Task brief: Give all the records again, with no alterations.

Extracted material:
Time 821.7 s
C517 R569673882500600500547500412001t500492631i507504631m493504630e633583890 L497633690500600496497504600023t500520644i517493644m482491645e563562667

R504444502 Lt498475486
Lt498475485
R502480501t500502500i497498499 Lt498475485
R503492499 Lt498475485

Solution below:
Time 821.7 s
C517 R569673882500600500547500412001t500492631i507504631m493504630e633583890 L497633690500600496497504600023t500520644i517493644m482491645e563562667

R504444502 Lt498475486
Lt498475485
R502480501t500502500i497498499 Lt498475485
R503492499 Lt498475485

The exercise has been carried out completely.